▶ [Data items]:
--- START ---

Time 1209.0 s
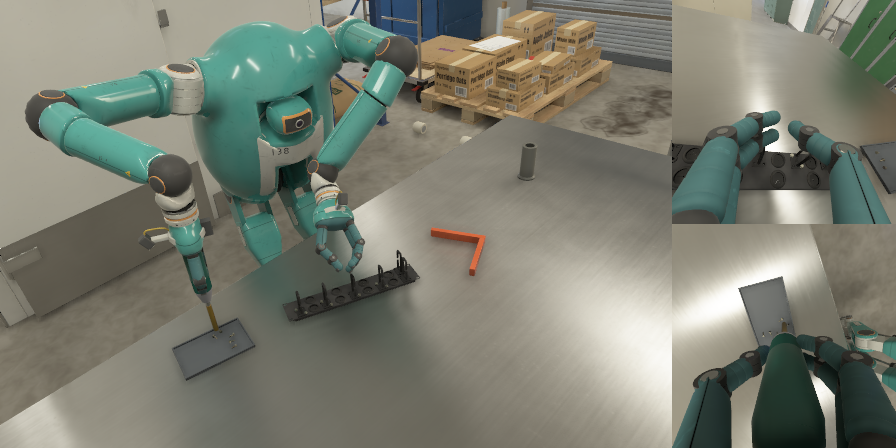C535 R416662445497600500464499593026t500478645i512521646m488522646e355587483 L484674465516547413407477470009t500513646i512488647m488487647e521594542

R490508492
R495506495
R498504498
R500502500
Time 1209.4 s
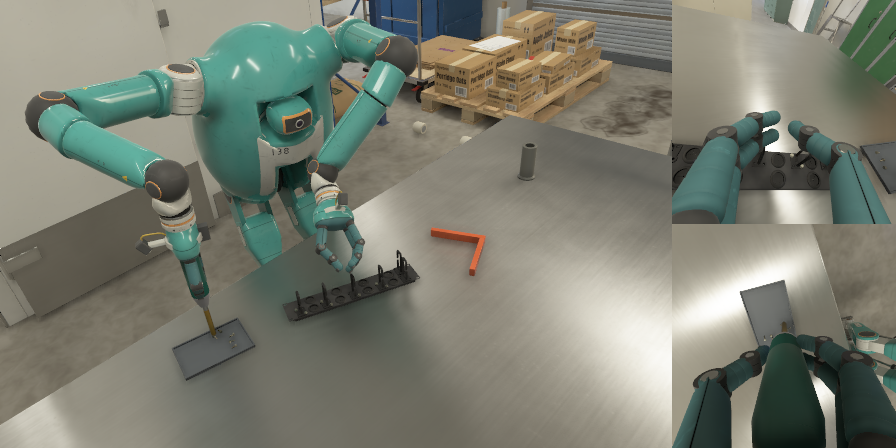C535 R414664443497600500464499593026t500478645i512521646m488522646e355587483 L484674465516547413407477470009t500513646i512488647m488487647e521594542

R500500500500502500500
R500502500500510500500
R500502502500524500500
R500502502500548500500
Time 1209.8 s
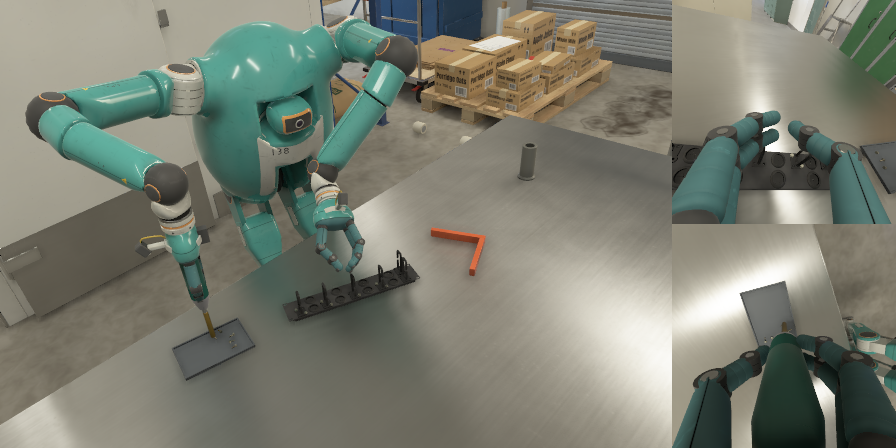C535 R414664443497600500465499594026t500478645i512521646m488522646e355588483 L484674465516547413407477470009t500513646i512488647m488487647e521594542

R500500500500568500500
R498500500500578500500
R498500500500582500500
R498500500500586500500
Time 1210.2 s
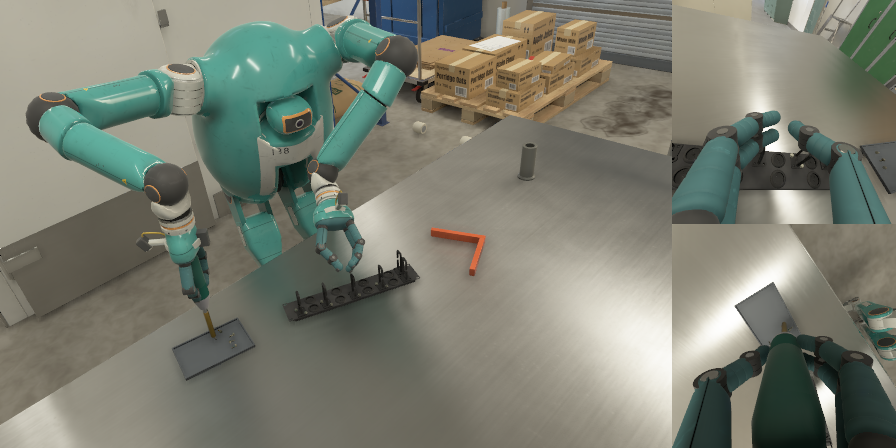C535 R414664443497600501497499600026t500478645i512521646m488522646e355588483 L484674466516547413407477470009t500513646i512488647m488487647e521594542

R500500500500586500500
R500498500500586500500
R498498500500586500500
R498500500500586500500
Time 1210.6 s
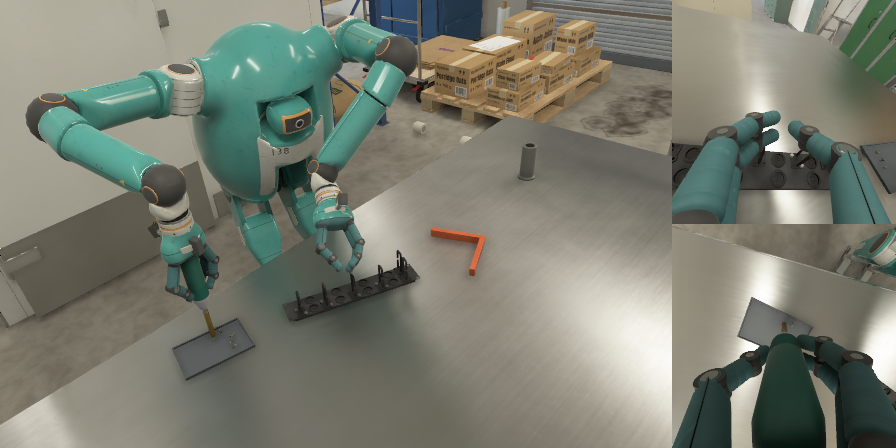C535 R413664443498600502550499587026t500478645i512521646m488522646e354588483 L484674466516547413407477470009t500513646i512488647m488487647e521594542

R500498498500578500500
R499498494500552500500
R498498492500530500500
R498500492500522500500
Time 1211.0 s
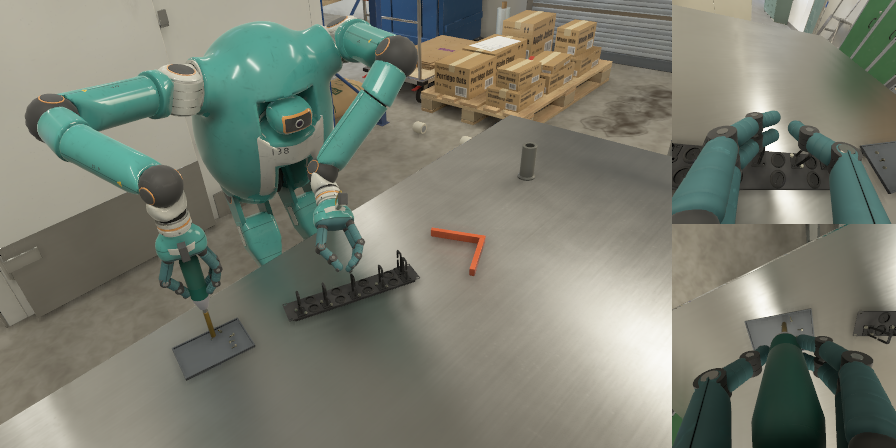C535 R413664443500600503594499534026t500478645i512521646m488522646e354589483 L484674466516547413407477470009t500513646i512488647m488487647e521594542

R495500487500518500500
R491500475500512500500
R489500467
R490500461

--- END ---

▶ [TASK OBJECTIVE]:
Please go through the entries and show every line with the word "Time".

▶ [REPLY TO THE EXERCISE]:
Time 1209.0 s
Time 1209.4 s
Time 1209.8 s
Time 1210.2 s
Time 1210.6 s
Time 1211.0 s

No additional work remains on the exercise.